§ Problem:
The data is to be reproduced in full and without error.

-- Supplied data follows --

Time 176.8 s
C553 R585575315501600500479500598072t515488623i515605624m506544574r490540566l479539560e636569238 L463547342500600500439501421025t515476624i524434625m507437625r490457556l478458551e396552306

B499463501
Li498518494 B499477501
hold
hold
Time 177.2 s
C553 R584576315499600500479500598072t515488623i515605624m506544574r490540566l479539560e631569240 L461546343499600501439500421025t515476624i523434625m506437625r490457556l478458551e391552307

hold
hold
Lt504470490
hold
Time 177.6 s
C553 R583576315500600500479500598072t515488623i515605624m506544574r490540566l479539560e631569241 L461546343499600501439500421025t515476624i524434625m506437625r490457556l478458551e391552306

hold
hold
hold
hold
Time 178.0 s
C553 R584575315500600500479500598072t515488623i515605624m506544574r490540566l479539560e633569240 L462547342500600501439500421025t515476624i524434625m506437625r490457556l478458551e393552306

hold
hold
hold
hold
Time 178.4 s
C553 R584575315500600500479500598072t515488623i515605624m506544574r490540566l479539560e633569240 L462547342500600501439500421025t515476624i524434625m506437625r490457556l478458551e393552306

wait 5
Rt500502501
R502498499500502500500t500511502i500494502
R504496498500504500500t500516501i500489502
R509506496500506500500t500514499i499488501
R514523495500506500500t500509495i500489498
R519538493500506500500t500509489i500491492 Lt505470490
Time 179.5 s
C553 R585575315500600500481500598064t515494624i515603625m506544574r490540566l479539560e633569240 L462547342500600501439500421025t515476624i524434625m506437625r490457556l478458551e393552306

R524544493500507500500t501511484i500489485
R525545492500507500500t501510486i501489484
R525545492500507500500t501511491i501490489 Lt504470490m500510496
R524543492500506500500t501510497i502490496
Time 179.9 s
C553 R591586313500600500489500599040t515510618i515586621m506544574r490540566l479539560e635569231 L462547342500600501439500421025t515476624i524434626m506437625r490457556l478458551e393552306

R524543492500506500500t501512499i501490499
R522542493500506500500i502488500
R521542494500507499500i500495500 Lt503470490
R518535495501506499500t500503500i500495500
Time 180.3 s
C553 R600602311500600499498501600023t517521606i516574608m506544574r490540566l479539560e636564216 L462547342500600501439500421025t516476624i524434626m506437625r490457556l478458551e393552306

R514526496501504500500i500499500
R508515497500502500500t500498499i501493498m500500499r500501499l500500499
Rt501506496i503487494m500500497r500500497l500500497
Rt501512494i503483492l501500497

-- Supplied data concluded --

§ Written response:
Time 176.8 s
C553 R585575315501600500479500598072t515488623i515605624m506544574r490540566l479539560e636569238 L463547342500600500439501421025t515476624i524434625m507437625r490457556l478458551e396552306

B499463501
Li498518494 B499477501
hold
hold
Time 177.2 s
C553 R584576315499600500479500598072t515488623i515605624m506544574r490540566l479539560e631569240 L461546343499600501439500421025t515476624i523434625m506437625r490457556l478458551e391552307

hold
hold
Lt504470490
hold
Time 177.6 s
C553 R583576315500600500479500598072t515488623i515605624m506544574r490540566l479539560e631569241 L461546343499600501439500421025t515476624i524434625m506437625r490457556l478458551e391552306

hold
hold
hold
hold
Time 178.0 s
C553 R584575315500600500479500598072t515488623i515605624m506544574r490540566l479539560e633569240 L462547342500600501439500421025t515476624i524434625m506437625r490457556l478458551e393552306

hold
hold
hold
hold
Time 178.4 s
C553 R584575315500600500479500598072t515488623i515605624m506544574r490540566l479539560e633569240 L462547342500600501439500421025t515476624i524434625m506437625r490457556l478458551e393552306

wait 5
Rt500502501
R502498499500502500500t500511502i500494502
R504496498500504500500t500516501i500489502
R509506496500506500500t500514499i499488501
R514523495500506500500t500509495i500489498
R519538493500506500500t500509489i500491492 Lt505470490
Time 179.5 s
C553 R585575315500600500481500598064t515494624i515603625m506544574r490540566l479539560e633569240 L462547342500600501439500421025t515476624i524434625m506437625r490457556l478458551e393552306

R524544493500507500500t501511484i500489485
R525545492500507500500t501510486i501489484
R525545492500507500500t501511491i501490489 Lt504470490m500510496
R524543492500506500500t501510497i502490496
Time 179.9 s
C553 R591586313500600500489500599040t515510618i515586621m506544574r490540566l479539560e635569231 L462547342500600501439500421025t515476624i524434626m506437625r490457556l478458551e393552306

R524543492500506500500t501512499i501490499
R522542493500506500500i502488500
R521542494500507499500i500495500 Lt503470490
R518535495501506499500t500503500i500495500
Time 180.3 s
C553 R600602311500600499498501600023t517521606i516574608m506544574r490540566l479539560e636564216 L462547342500600501439500421025t516476624i524434626m506437625r490457556l478458551e393552306

R514526496501504500500i500499500
R508515497500502500500t500498499i501493498m500500499r500501499l500500499
Rt501506496i503487494m500500497r500500497l500500497
Rt501512494i503483492l501500497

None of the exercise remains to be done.